Concert pianist Helen Gordon (nee Collier) has gifted a baby grand piano to Whanganui's Sarjeant Gallery.
The redeveloped Sarjeant Gallery will be home to a beautiful Yamaha baby grand piano thanks to a generous gesture made by concert pianist Helen Gordon QSM, nee Collier, niece of artist Edith Collier.
“Helen Gordon has gifted the piano to the Edith Collier Trust and it will be available for the gallery’s use in perpetuity,” Sarjeant Gallery relationships officer Jaki Arthur said.
“The Yamaha baby piano, which is actually about a metre and a half wide and 5′6″ [1.68 metres] in length, will allow the gallery to host concerts by world-class classical musicians and performers.”
Arthur has visited Gordon twice at her home in Taihape.
“Helen had a marvellous career as a concert pianist and travelled the world,” Arthur said.
“She married farmer Ron Gordon when she was 33, and they had three sons and lived on a sheep station out of Taihape. They were happy, but every now and then Helen would ‘exit stage left’ for a period to go overseas to play at various recitals, benefits and concerts, sometimes at the invitation of the New Zealand government. Ron was very supportive of Helen’s career.”

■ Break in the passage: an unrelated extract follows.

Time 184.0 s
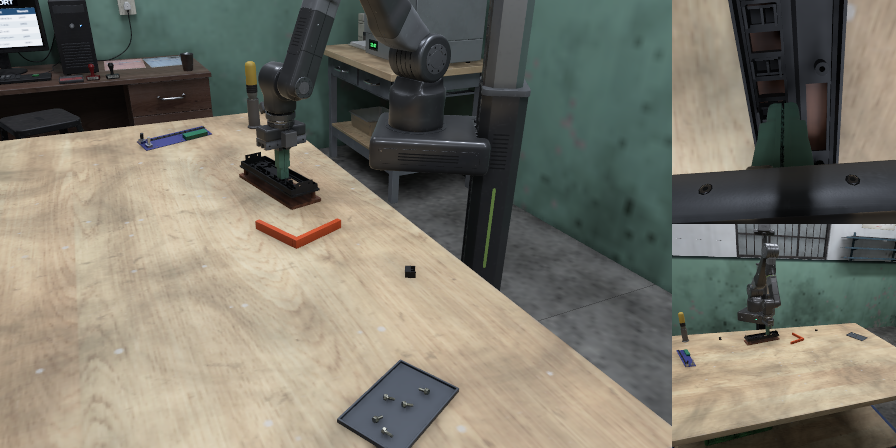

In 1985, Helen Collier (Gordon’s professional name) played to an audience of VIPs in Washington DC. It was the first concert in the city’s Spring Concert series, and then-NZ Prime Minister Bill Rowling was present.
“It was at the time of the nuclear ban, and Bill Rowling was very anxious that we have a successful concert and make a good impression,” Gordon said.

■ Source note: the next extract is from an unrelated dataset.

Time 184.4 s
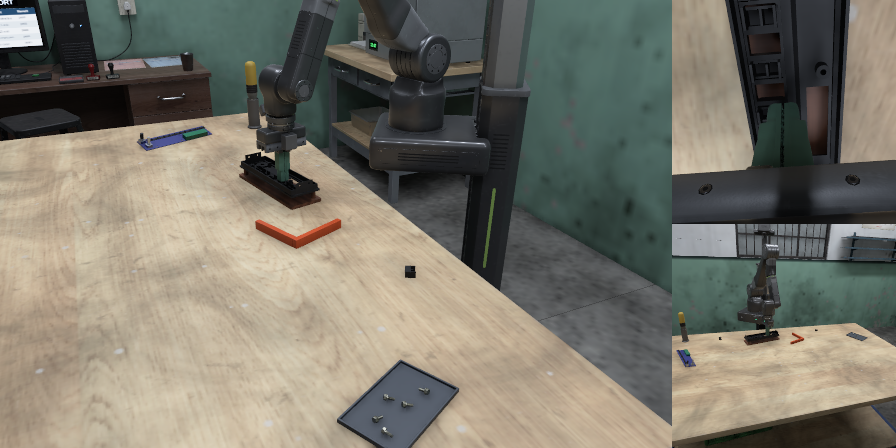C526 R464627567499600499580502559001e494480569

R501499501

“It was a wonderful concert and I was in my best form. I worked really hard for it and think it was one of my best, but I was scared stiff at the start.”
Forty years on, Gordon still plays her grand piano for personal enjoyment and entranced Arthur with a private recital in her living room. As a 4-year-old, Gordon loved the piano and was keen to practice on her parents’ English piano.
“Right from the word go, I wanted to play. We all learned piano from my dear mother, and when we visited the aunties in Whanganui, we all had to line up and play our pieces. Aunt Edith played the cello, but it was always the piano for me. I loved hearing other instruments but had no wish to play them and, although I love singing, I had no wish to sing. I love choir music, but as regards the piano, I am one-track-minded.”
Playing the piano brought some solace when she and her siblings were sent to boarding school in New Plymouth during World War II. Gordon remembers feeling very homesick, cold and hungry because of food rationing.
“I used to just go in and play; the other girls didn’t bother. I had my own practice time and everybody else’s practice time.”
The Collier family was very musical; an aunt played the piano extremely well, as did her grandfather, who owned one of the first music shops in Whanganui (inside the Collier building at 57 Victoria Ave) and another in New Plymouth with his brother.
“They were both very good musicians and I know they did a lot for music here. They brought in sheet music and used to import hundreds of pianos.”
Gordon trained in New Zealand, Australia and Vienna. After completing her LRSM in New Zealand, she studied for three years on a New Zealand government bursary at the Conservatorium of Music in Sydney and for a further three years at the Vienna Conservatorium of Music, graduating in 1960. She performed all over Europe, Panama, Australia, Fiji and New Zealand, giving solo recitals and appearing on television and radio. She also performed with the New Zealand Symphony Orchestra and regional orchestras.
Gordon continued playing around New Zealand but found that a difficult fit with motherhood and family life. She took a few years’ break when she had her third child.
“When Johnny, aged 5, started school, I thought, ‘If I don’t pick it up again now, I never will’, so I did. Perhaps not to the same extent, but I played around New Zealand and overseas. But it was hard with the kids. I’d be practicing until 10pm at night. Johnny used to say, ‘I can’t go to sleep unless you practice, Mum’.”
Gallery director Andrew Clifford said the Sarjeant was “very grateful to Helen Gordon and the Edith Collier Trust for this extraordinary gift”.
“Having access to a piano of this quality is something the gallery could only have dreamed of. It goes without saying that Helen’s baby grand Yamaha piano will be treasured at the Sarjeant.
“It will be treated with every respect, and we have undertaken careful measuring to make sure it can fit in the lift, move across the interior air bridge, across galleries and through doors so it will be able to be seen and enjoyed all over the building.”